2. the function f has derivatives of all orders for all real numbers and |f^(4)(x)| ≤ 7.5. if the third…

2. the function f has derivatives of all orders for all real numbers and |f^(4)(x)| ≤ 7.5. if the third - degree taylor polynomial for f about x = 0 is used to approximate f on the interval 0,1, what is the lagrange error bound for the maximum error on the interval 0,1?
Answer
Explanation:
Step1: Recall Lagrange error - bound formula
The Lagrange error - bound formula for the Taylor polynomial of degree $n$ is given by $|R_n(x)|=\left|\frac{f^{(n + 1)}(c)}{(n+1)!}(x - a)^{n + 1}\right|$, where $c$ is some number between $a$ and $x$, $n$ is the degree of the Taylor polynomial, $a$ is the center of the Taylor polynomial, and $x$ is the point at which we are approximating the function.

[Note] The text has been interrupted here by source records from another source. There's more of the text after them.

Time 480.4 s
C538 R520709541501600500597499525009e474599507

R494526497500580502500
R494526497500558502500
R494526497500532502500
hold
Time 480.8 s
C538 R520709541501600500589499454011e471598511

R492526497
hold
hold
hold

In this case, $n = 3$, $a = 0$, and the interval is $[0,1]$, so $x\in[0,1]$. We know that $|f^{(4)}(c)|\leq7.5$ for all real - valued $c$ (since $|f^{(4)}(x)|\leq7.5$ for all real $x$).
Step2: Substitute values into the formula
Substitute $n = 3$, $a = 0$, and $|f^{(4)}(c)|\leq7.5$ into the Lagrange error - bound formula. We get $|R_3(x)|=\left|\frac{f^{(4)}(c)}{4!}(x - 0)^{4}\right|=\frac{|f^{(4)}(c)|}{24}x^{4}$.

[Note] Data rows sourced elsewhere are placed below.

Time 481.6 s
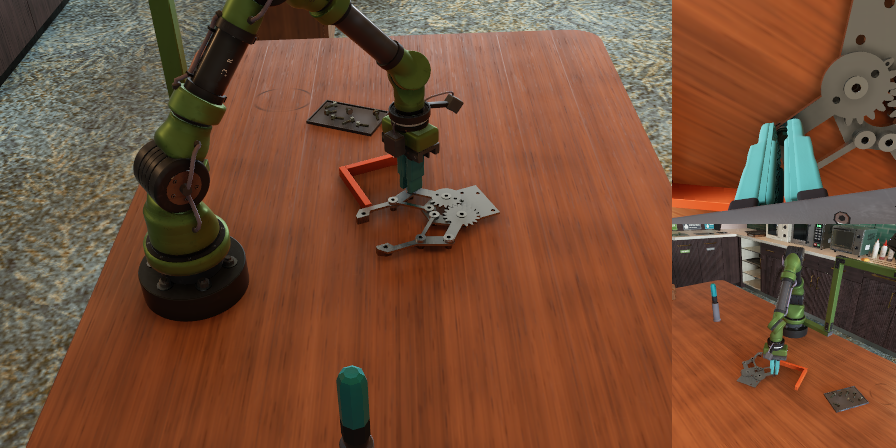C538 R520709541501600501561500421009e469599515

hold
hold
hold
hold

Since $x\in[0,1]$ and $|f^{(4)}(c)|\leq7.5$, to find the maximum value of $|R_3(x)|$ on the interval $[0,1]$, we note that the function $y=\frac{|f^{(4)}(c)|}{24}x^{4}$ is an increasing function of $x$ on the interval $[0,1]$ (because $\frac{|f^{(4)}(c)|}{24}\geq0$).
We substitute $x = 1$ and the maximum value of $|f^{(4)}(c)|$ (which is $7.5$) into the error - bound formula.
$|R_3(1)|=\frac{7.5}{24}\times1^{4}$.
Step3: Calculate the value
$\frac{7.5}{24}=\frac{75}{240}=\frac{5}{16}=0.3125$.
Answer:
$0.3125$